The present invention relates broadly to a method for fabricating a Single Electron Transistor (SET), and to SET(s) fabricated using the method.

BACKGROUND

Transistors are the building blocks of many modern electronic devices. They are the small switches that perform millions of on and off operations every second in these devices, examples of which include memory chips and microprocessors. The three main components of a transistor are the source, the drain and the gate. A common type of transistor is the Field Effect Transistor (FET). Examples of FET include metal-oxide-semiconductor FET (MOSFET), junction FET (JFET) and metal-semiconductor FET (MESFET). Each FET can have one, or multiple gates that control the current flow in the channel between the source and the drain.
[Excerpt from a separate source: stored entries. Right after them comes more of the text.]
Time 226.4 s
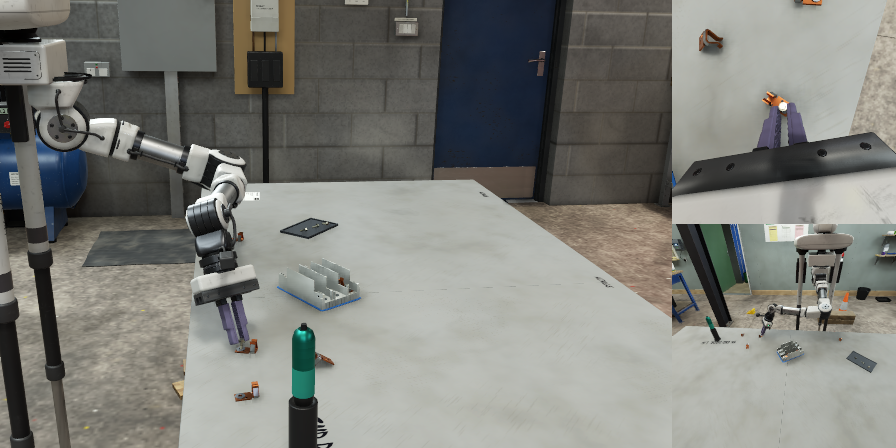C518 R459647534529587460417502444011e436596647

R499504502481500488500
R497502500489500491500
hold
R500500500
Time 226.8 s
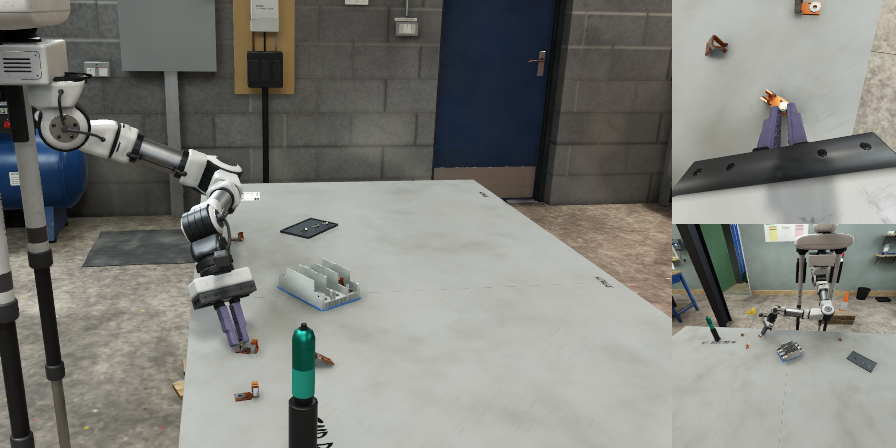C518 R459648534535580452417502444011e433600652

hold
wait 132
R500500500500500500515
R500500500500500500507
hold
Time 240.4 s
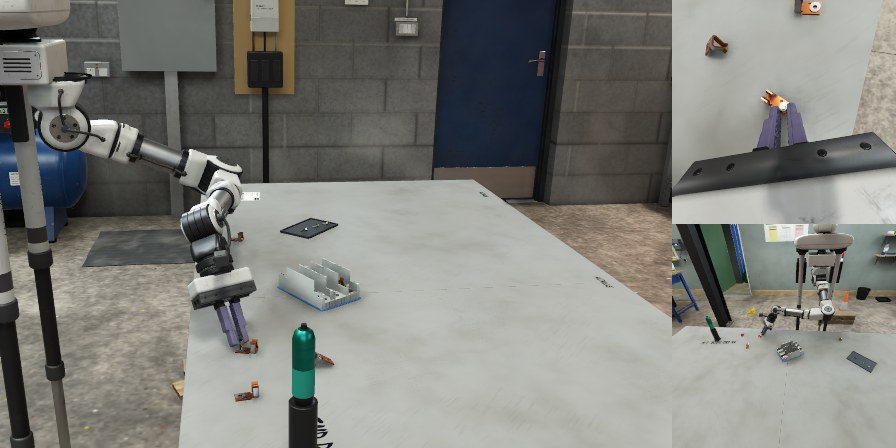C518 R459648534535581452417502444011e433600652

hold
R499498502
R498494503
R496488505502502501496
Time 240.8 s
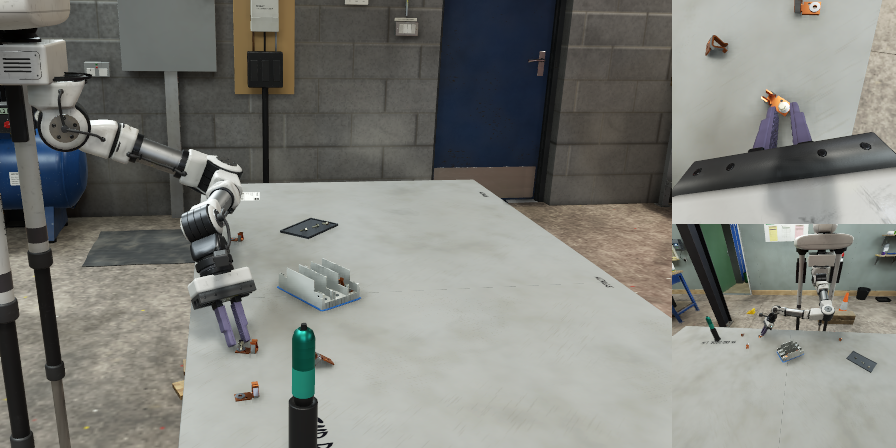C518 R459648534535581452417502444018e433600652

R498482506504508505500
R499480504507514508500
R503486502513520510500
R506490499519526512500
In double gate FET, the two gates may be positioned vertically with reference to the wafer plane, separated by the gate oxide layers and the bulk silicon wafer. Alternatively, the gates may be positioned in-plane with the wafer and the silicon around which the gates are formed could be in the form of a thin strip connecting the source and the drain. This type of FET is called double gate FinFET. The manufacturing techniques of double gate FinFET are well understood and may involve multiple material deposition and removal processes.

As electronic devices continue to shrink in size and pack more applications, the integrated circuits (IC) or chips inside the devices need to have a smaller physical footprint, allow a greater drive current and possess more processing power. One solution is to have greater transistor density per unit wafer area by reducing the component dimensions such as the gate size. The current fabrication methods and device architecture are starting to face the physical limitations to scale much smaller; hence, it is not viable to keep reducing the gate size. Alternatively, a fundamentally different type of transistor should be used, such as the Single Electron Transistor (SET).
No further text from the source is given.